Robert’s hand pressed against the back of my head, he pressed a kiss to my ear and laughed softly. “I cannot exactly feel too sorry for you. You always did want him to leave you alone. Now you’ve gotten your wish, albeit not exactly in the way you probably wanted.”
I said something that was so muffled by my close proximity to Robert’s chest, I was certain he didn’t hear it, but he did. Of course he did.
“That wasn’t very nice, Grace.”
“Sorry.”
He chuckled again and then gently pulled me away from him. I tried to hold on with all of my strength, but I might as well have not been trying, his motion so effortless. “You’re a brave girl, Grace. I don’t understand how you could possibly think that you’re susceptible to my, how did you put it, ‘angelic charms’, when you’re far more often trying to be as rude as possible to me.”

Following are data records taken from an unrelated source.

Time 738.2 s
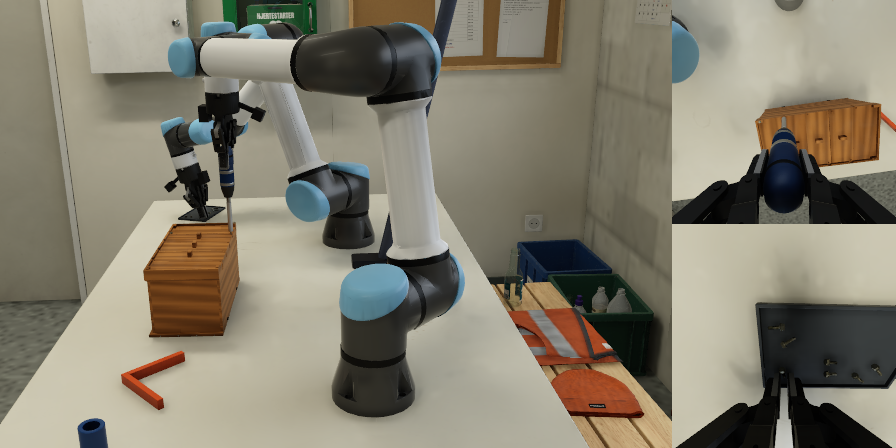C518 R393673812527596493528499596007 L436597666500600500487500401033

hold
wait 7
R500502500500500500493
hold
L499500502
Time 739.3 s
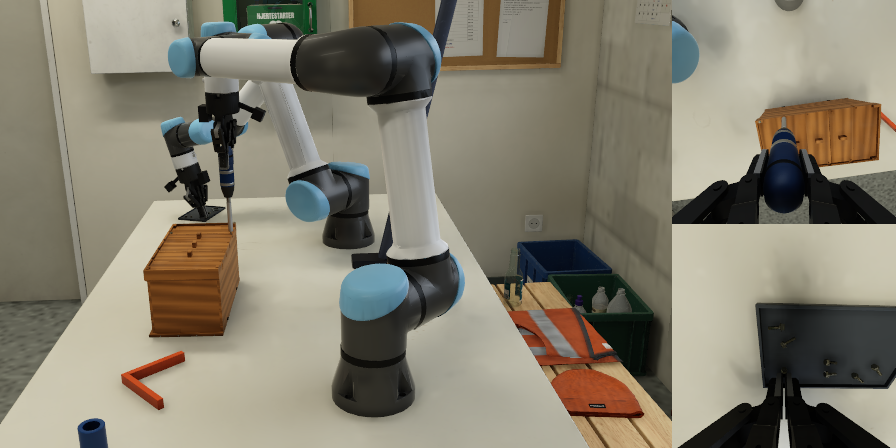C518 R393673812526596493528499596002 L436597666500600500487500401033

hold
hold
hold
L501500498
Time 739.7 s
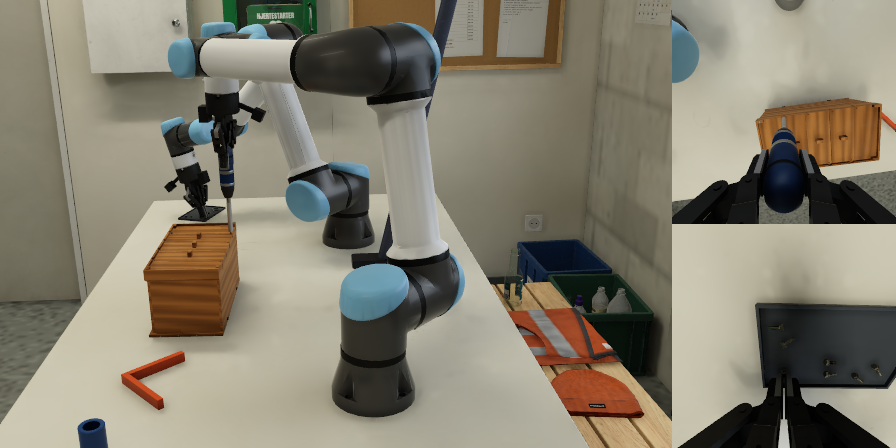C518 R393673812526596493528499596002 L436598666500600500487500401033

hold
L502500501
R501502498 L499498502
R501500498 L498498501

I watched as he pushed my hair back with his hand, his leather gloves so well made, they were like a second skin. “There. All fixed. Maybe you’ll be less frightening to Mr. Branke now that your hair looks less like a wild animal and more like something that belongs there.”
“Oh, you-”
This time I shouted the word that I had said into his jacket and laughed at his wide-eyed expression. I was definitely being as rude as possible, that was true. It might have been something that wasn’t entirely a normal, human thing to do, but my body was still human and I couldn’t outrun an angel no matter how hard I tried and as a result, Robert caught me around the middle as I tried to flee, the two of us laughing and appreciating the break in the residual tension.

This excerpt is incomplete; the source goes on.